Due to current world events, I’m spending a few weeks exploring the best walks and hikes in Edinburgh. Although I love traveling the world, I still enjoy coming back to my “home base,” and the trails are a big factor in that.

Arthur’s Seat

It’s pretty rare for a city to have a volcano in the center; most people in Portland, Oregon don’t know there’s one in their city. Edinburgh has three! One isn’t particularly recognizable, as they built the Edinburgh Castle atop it. The second is Calton Hill where you can enjoy the Beltane and Samhuinn Fire Festivals. Arthur’s Seat is the third, located in the center of Holyrood Park. Granted, the volcano is 300 million years old and significantly smaller than it was when active, but it still provides a fantastic walk in the center of town, not to mention a 360° panoramic view of all Edinburgh.

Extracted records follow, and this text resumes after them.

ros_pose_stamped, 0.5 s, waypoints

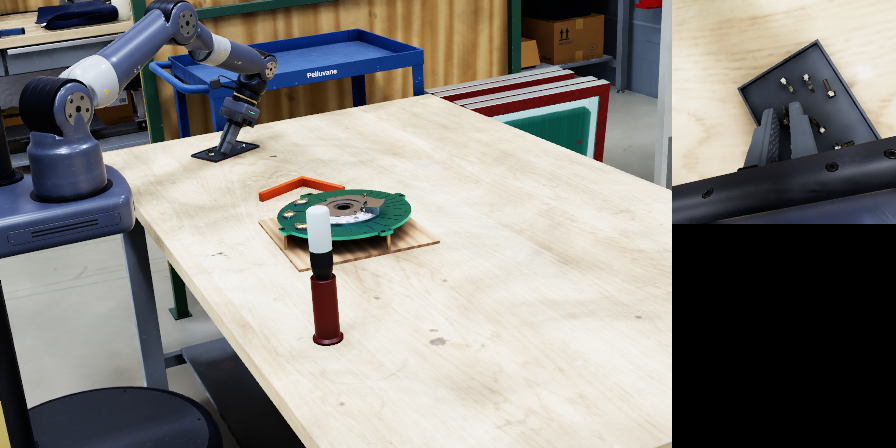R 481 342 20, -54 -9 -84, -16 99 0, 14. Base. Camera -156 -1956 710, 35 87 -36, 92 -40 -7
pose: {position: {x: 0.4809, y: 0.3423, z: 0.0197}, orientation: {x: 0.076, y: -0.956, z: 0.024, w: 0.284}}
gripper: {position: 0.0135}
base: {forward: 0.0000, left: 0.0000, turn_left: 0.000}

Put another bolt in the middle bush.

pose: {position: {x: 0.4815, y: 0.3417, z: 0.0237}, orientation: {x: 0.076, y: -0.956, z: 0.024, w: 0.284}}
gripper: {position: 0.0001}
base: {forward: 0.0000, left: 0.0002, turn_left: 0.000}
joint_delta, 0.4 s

Arthur’s Seat might have gotten its name from the lore of King Arthur, but in this case, “seat” refers to a place of power rather than a chair. It’s comical how many negative reviews there are from people who couldn’t find a sofa, restrooms or a restaurant at the top of the hill. This isn’t that kind of tourist attraction. Part of its beauty is the rugged nature, although there are remnants of an ancient fort at the pinnacle.

Getting to the top of Arthur’s Seat is simple. There’s hardly a spot in town where you can’t see it. The simplest entrance to Holyrood Park is by the Queen’s Palace. From there, there are two primary trails up to the summit. I consider the west trail to be the front trail, as it faces the city center and the castle, but it’s also a steeper trail with a couple hundred stairs switching up the side of the hill. The east trail on the back side of the hill is a bit easier, which of course makes it longer.

Selfie on Arthur's Seat

Bring a good jacket for the top, as it’s very rarely not blustery up there. Also, take care if it’s raining or icy, as the paths can be very slippery. I’d give the difficulty level about a 3 out of 10. My dad climbed to the top just before he turned 80, and I had a good friend reach the summit wearing heels!

Portobello Beach

If Arthur’s Seat is my favorite hike in Edinburgh, then Portobello is my favorite walk. Portobello Beach is a mile-long sandy beach on the Firth of Forth. Although a mile isn’t that long, you can continue eastward into Musselburgh Beach and beyond. To the west, the coast turns rocky and the buildings are industrial.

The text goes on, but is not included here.